Des dossiers politiquement sensibles. Sur le fond, la FDA devra répondre aux récentes recommandations
de l’Institute of medicine (IOM) sur
l’amélioration de la gestion de la sécurité des médicaments. Le vaste
rapport de l’IOM couvre de nombreux sujets tels que la réforme de
l’organisation historique de la FDA,
les modifications de ses processus
d’évaluation, le renforcement de son
autorité réglementaire ainsi que les
modalités de son financement. Sur la
forme, cette réponse devra s’intégrer
dans un environnement particulièrement complexe. Les élus démocrates, aujourd’hui majoritaires, souhaitent un contrôle plus strict des
activités de l’agence par le biais de la
représentation nationale. Nul doute
qu’une attention particulière sera
portée sur les dossiers politiquement
sensibles : mise sur le marché des
biosimilaires, réimportation de médicaments, liens entre l’agence et
l’industrie… le tout dans un
contexte économique et fiscal tendu.
Le Dr von Eschenbach semble en
mesure de relever ces défis. Sa nomination a d’ailleurs été saluée avec
enthousiasme par les principales associations du secteur pharmaceutique et, cela est plus remarquable, par
les analystes financiers. Lorsque la
conviction alimente le talent, rien ne
semble impossible… ■
4PDUFA IV : VERS UN RENFORCEMENT DE LA SÉCURITÉ SANITAIRE
Le Prescription drug user fee act (PDUFA) a été créé en 1992.

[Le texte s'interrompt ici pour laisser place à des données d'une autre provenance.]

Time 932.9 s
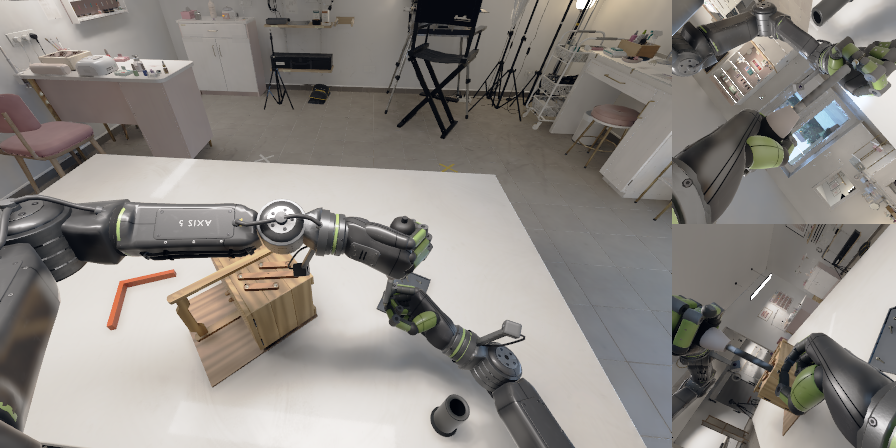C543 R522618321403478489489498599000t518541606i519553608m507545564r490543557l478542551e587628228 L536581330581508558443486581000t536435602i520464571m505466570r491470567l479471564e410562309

Ce programme quinquennal, qui instaure le principe de
redevances payées par les laboratoires pour leurs demandes
d’AMM, a été mis en place pour réduire, entre autres, le temps
d’examen des autorisations de mise sur le marché des
médicaments. Le PDFUA III arrive à échéance le 30 septembre
2007 et il appartient au Congrès de voter le PDUFA IV avant
cette date. A noter que ce texte engagera l’agence sur la
période 2007-2012.
La FDA a présenté, ce 11 janvier, ses premières propositions
pour les années fiscales 2007 à 2012. Trois éléments illustrent
les orientations de l’agence :
• une forte augmentation des redevances (392,8 millions de
dollars par an pour les années fiscales 2008-2012 contre
305,5 millions pour l’année fiscale 2007, soit une
augmentation de 22%). Dans ce but, la FDA recalculera le
niveau de référence en juin 2007, ce qui devrait entraîner une
augmentation d’environ 45 millions de dollars.
• la mise en place de redevances supplémentaires spécifiques
pour la soumission de dossiers de publicité DTC.

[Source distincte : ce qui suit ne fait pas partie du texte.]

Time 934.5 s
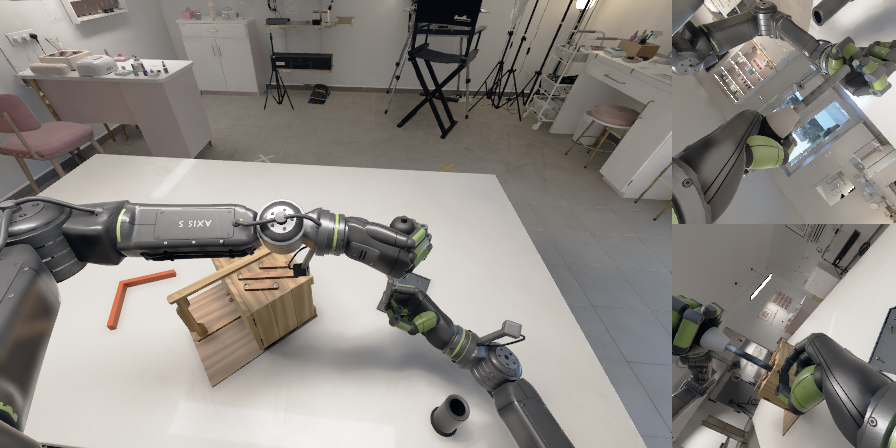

• Une réallocation des redevances. Alors que les fonds
récoltés, via le PDUFA, servaient traditionnellement à des
programmes d'amélioration de l'efficacité de la FDA (ce qui est
encore le cas avec un accent sur les dossiers électroniques).

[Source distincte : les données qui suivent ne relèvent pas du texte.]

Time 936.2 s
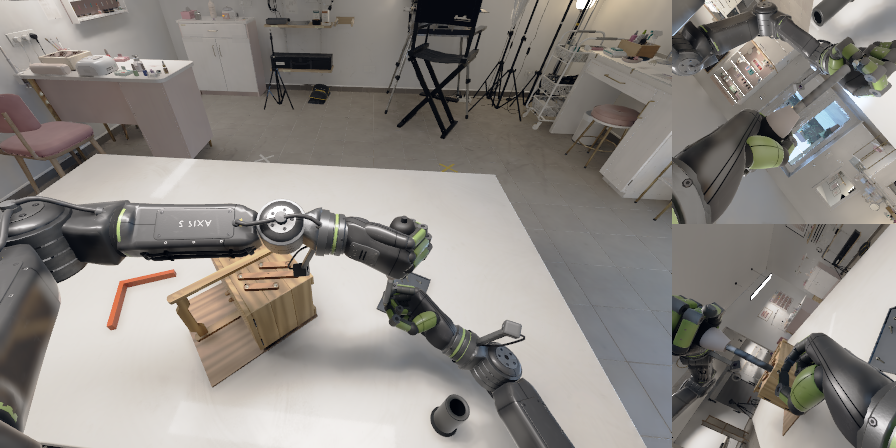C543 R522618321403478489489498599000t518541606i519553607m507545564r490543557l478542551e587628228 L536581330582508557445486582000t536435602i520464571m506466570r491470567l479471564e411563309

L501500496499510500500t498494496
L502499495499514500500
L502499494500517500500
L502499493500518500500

Une partie des ressources supplémentaires devraient
notamment servir à développer ses activités de
pharmacovigilance, avec en particulier le recrutement de 82
agents supplémentaires.
Sans surprise, ces propositions, qui renforcent les liens
économiques entre le régulateur et les industries régulées, ont
reçu le soutien des milieux d’affaires.